Мне надо было сдавать десятки поддельных анализов и часами беседовать с врачами, которые норовили огорошить непонятным вопросом.
Я чувствовал себя загнанным. Мне надоела бурая войлочная пижама и казенное белье с неотстиранными желтыми пятнами. Мне осточертела вонючая палата, уколы, душная подушка, набитая поролоном, обходы врачей, соседи.
Они-то были заодно. Хоть и молчали, а находили общий язык.
Я их сторонился; между нами что-то стояло. Мое вранье.
У меня было много оснований не служить в армии, пожалуй, не хватало только болезни, все остальные были налицо. Я просто не мог себе позволить чему-нибудь такому служить.
Я боялся, что меня поймают, что уже не выберусь, меня закрутило: военкомат, врачи, больница, проверки.
Соседи стали делить курицу, разложив на постели газету.
– Угощайся.
– Нет, спасибо.
Не хотелось есть в палате – пахло мочой. Но дело даже не в этом. Я чувствовал, что после братания курицей начнется дружеский разговор, когда от скуки выворачивают душу. Не люблю.
Я отвернулся и стал глядеть в окно. Небо было серое, по нему носились черные рваные облака, они смешивались с дымом из труб дальних корпусов больницы. Говорили, что дальние трубы – это крематорий.
Я вышел в коридор; подходило время сдавать анализы. Не буду рассказывать всего – слишком долго; в заурядном анализе требуется лишь немного крови. Английская булавка всегда была заколота в рукав, но продырявить себе палец на глазах медперсонала не всегда удается.

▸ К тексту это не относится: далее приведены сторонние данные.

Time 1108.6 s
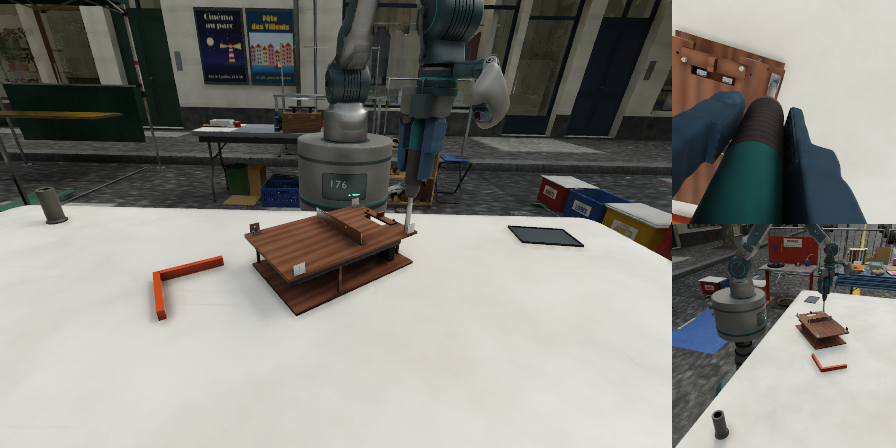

Легче сдавать ночные анализы: сестры урологического отделения компенсировали безвозмездный дневной уход за мужскими половыми органами в полночных бдениях с полюбившимися больными. Вздохи и повизгивания из перевязочной мешались со стонами прооперированных из соседней реанимационной палаты.
Днем же сестры были строги, я не мог выдавить из себя ни капли мочи под их взыскующим взглядом, нацеленным в промежность.
Коридор был полутемный, с дребезжащими люминесцентными лампами под потолком. Из палат несло аммиаком, из кабинета заведующего слышались обрывки разговора, и я старался поймать хоть слово – вдруг обо мне.